OTHER OPERATING EXPENSES. Other operating expenses for the
third quarter of 2000 decreased $179,000, or 2%, from the same
period in 1999, primarily due to certain one-time expenses
associated with acquisitions during the third quarter of 1999.
Other operating expenses decreased $178,000, or less than 1%, for
the nine months ended September 30, 2000, compared with the same
period in 1999, primarily due to the previously mentioned one-
time expenses. Other operating expenses as a percentage of total
revenue decreased to 15% in the third quarter of 2000, compared
with 17% in the same period in 1999, and decreased to 16% for the
nine months ended September 30, 3000, compared with 17% in the
same period in 1999.
DEPRECIATION. Depreciation increased $87,000, or 8%, and
$217,000, or 7%, for the three- and nine-month periods ended
September 30, 2000, respectively, over the same periods in 1999,
primarily due to higher fixed asset balances from acquisitions.
AMORTIZATION. Amortization increased $206,000, or 11%, and
$683,000, or 12%, for the three- and nine-month periods ended
September 30, 2000, respectively, over the same periods in 1999,
primarily due to increased amortization from acquisitions.

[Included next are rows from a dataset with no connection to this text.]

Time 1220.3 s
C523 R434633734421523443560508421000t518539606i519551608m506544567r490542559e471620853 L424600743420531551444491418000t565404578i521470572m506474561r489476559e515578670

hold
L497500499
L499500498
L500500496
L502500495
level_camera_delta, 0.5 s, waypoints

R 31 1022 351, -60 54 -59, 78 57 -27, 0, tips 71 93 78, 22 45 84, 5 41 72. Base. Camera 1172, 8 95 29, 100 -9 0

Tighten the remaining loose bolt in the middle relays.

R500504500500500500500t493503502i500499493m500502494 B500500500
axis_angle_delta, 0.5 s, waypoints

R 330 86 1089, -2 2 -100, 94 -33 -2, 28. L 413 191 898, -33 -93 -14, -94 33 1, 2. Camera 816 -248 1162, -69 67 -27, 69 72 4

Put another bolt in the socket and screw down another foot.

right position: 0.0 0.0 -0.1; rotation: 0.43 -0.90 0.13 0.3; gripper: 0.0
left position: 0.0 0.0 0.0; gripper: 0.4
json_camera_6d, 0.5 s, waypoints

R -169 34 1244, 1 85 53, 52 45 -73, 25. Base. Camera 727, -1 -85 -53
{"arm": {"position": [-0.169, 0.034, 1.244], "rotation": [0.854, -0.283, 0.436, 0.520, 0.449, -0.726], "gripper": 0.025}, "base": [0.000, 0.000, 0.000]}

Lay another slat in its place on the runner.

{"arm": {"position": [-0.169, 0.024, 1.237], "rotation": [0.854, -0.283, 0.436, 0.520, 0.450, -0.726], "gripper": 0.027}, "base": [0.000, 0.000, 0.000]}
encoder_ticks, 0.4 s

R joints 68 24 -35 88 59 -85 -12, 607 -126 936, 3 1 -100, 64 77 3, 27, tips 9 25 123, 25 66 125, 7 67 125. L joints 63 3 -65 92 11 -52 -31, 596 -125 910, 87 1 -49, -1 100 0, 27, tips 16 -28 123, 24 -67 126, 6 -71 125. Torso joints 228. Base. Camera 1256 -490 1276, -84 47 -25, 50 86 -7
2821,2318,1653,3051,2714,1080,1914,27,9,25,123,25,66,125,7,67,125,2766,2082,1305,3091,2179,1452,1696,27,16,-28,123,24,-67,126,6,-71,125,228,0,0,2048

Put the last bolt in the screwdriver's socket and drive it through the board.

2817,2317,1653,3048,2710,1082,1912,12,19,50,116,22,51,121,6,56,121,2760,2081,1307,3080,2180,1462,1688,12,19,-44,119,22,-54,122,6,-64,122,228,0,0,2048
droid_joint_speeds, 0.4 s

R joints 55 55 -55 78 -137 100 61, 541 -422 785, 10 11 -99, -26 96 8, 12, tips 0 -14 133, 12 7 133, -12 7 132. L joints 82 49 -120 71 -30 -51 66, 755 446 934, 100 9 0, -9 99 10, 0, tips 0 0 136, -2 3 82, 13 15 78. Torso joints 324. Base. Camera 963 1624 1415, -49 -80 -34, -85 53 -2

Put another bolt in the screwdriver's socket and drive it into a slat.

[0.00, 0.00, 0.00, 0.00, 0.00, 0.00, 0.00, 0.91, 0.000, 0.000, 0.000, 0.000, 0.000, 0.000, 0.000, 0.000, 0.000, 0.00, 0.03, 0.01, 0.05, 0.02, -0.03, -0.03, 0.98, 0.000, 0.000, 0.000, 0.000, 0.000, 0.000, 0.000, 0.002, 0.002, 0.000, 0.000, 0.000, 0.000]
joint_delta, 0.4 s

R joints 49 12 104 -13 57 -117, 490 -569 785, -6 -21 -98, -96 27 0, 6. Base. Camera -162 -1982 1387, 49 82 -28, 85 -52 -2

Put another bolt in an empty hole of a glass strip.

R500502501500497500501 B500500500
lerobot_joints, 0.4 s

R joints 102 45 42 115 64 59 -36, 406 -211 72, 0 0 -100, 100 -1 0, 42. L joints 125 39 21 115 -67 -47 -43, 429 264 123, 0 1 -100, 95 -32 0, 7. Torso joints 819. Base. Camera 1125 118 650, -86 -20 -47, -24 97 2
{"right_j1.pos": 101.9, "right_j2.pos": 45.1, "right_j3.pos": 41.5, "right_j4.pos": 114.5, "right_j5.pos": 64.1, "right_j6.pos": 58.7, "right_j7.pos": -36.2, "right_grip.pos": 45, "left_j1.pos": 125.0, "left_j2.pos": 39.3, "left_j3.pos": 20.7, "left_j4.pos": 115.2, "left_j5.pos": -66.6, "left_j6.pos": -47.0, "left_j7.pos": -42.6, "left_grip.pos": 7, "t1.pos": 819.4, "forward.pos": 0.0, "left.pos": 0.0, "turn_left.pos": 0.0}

INTEREST. Interest decreased $60,000, or 35%, for the third
quarter of 2000 from the same period in 1999. Interest decreased
$153,000, or 27%, for the nine months ended September 30, 2000
compared with the same
<PAGE 11>
period in 1999, primarily due to fluctuations in the amount outstanding
under the Company's line of credit and payoffs of acquisition-related debt.
PROPOSED ACQUISITION
On September 11, 2000 the Company signed a definitive
agreement to acquire the insurance-related operations and assets
of Riedman Corporation ("Riedman"), subject to the completion of
due diligence and certain other customary conditions. Riedman
operates more than 60 offices in 13 states, principally where the
Company does not currently have an office location. During 1999,
Riedman reported insurance-related revenues of $51.1 million.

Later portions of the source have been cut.